Всё это так, и глас народа, по-видимому, не слишком заблуждается в своих окончательных приговорах. И всё же, нельзя рассматривать людей, несущих службу в милиции, как комки пластилина, которые система может как угодно мять и лепить из них всё, что ей заблагорассудится. Ясно, что все они – индивидуальные субъекты, имеющие свою волю, характер, моральные принципы и впитанные в детстве привычки, а потому, хотя на каждого из них действие указанных профессиональных факторов оказывает свое деформирующее личность влияние, результаты воздействия могут оказаться совершенно разными.
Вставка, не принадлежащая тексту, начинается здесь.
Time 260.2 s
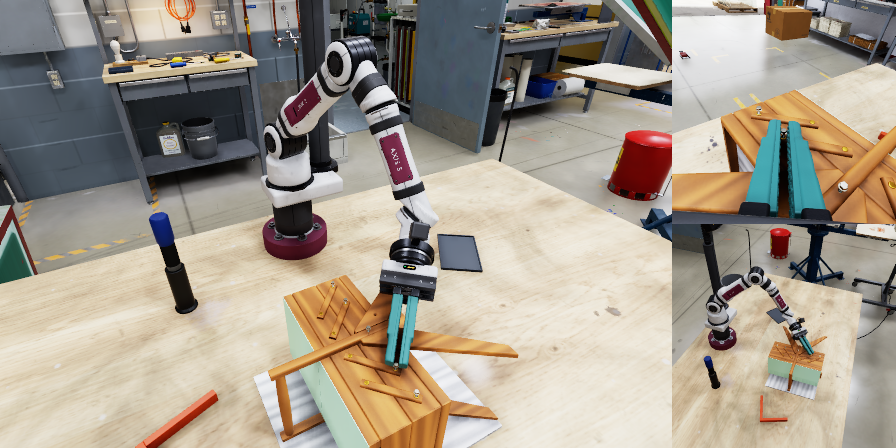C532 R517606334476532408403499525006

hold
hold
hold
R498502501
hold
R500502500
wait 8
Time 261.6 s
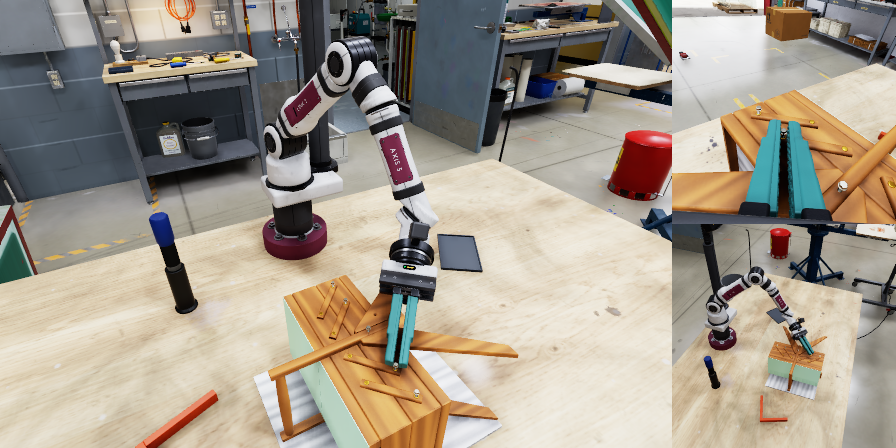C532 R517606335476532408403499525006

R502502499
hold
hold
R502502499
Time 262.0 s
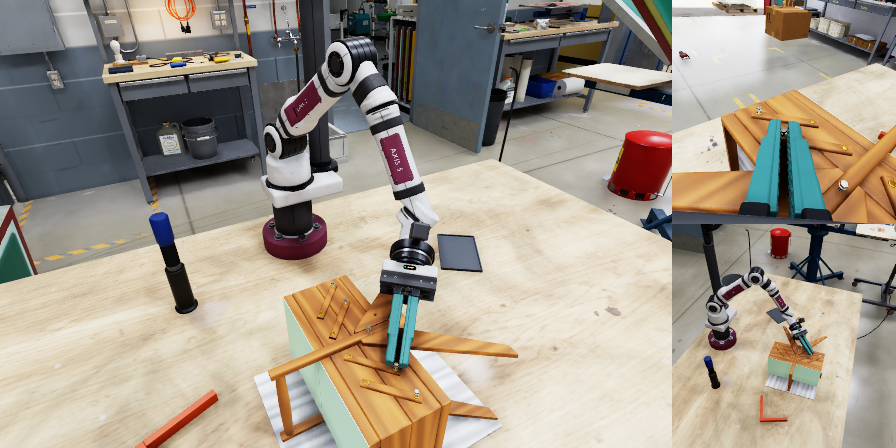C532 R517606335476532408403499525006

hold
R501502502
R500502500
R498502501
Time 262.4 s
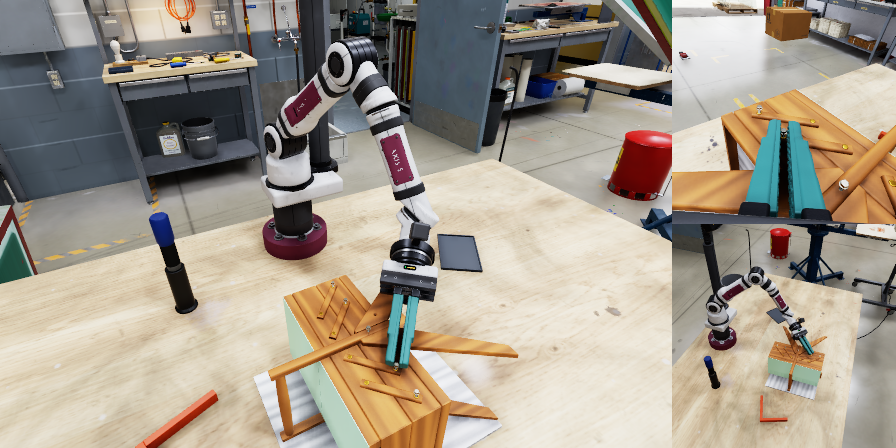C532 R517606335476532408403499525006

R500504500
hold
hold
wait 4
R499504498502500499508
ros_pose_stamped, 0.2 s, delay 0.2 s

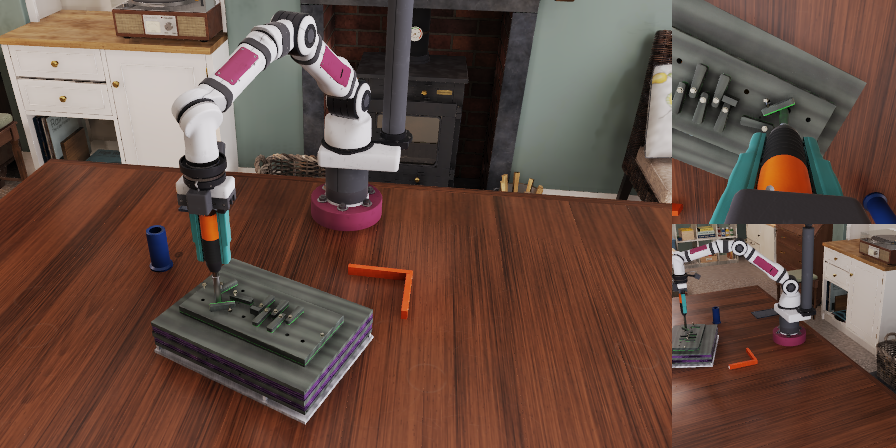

И мы вряд ли ошибемся, если скажем, что среди милиционеров – точно так же, как и среди инженеров, новоиспеченных фермеров, врачей и канцелярских сотрудников Государственной инспекции по торговле, контролю качества товаров и защите прав потребителей – наверняка, можно найти как откровенных монстров, так и тех представителей милицейского племени, которые как две капли воды схожи с тем тонко чувствующим, мягкосердечным и деликатным субъектом, картинку которого мы совсем недавно признали неправдоподобной и лакирующей действительность. И более того, если внимательно разобраться, в каждом милиционере можно найти что-то человеческое, что-то присущее нам всем (не милиционерам) – как в положительном, так и в отрицательном смысле.

Так вот. После такой преамбулы (призванной, по мнению автора, послужить теоретическим обоснованием правдоподобности описываемых обстоятельств) мы можем вернуться к уже начатому рассказу. Закончив с формальным осмотром помещений, командовавший приехавшими милиционерами усач (теперь ему придется носить усы на протяжении всего романа, если только автору не придет в голову, что он должен их сбрить) предложил опечаленной Анне Леонидовне свозить ее на осмотр к врачу. Нет-нет, никаких принудительных освидетельствований, об этом и речи быть не может. Просто – вы же сами видите – что-то с вашим… зрением не в порядке. Лучше бы показаться медикам – посоветоваться со специалистами. Как к этому отнеслась вахтер и что она при этом думала, мы не знаем – она на эту тему не распространялась, – но внешне она никак не выразила своего согласия или несогласия. Со стороны всё выглядело так, как если бы она сама не знала, что ей делать, и готова была подчиниться любой чужой воле, обещающей ей выход из тупика, в котором она оказалась.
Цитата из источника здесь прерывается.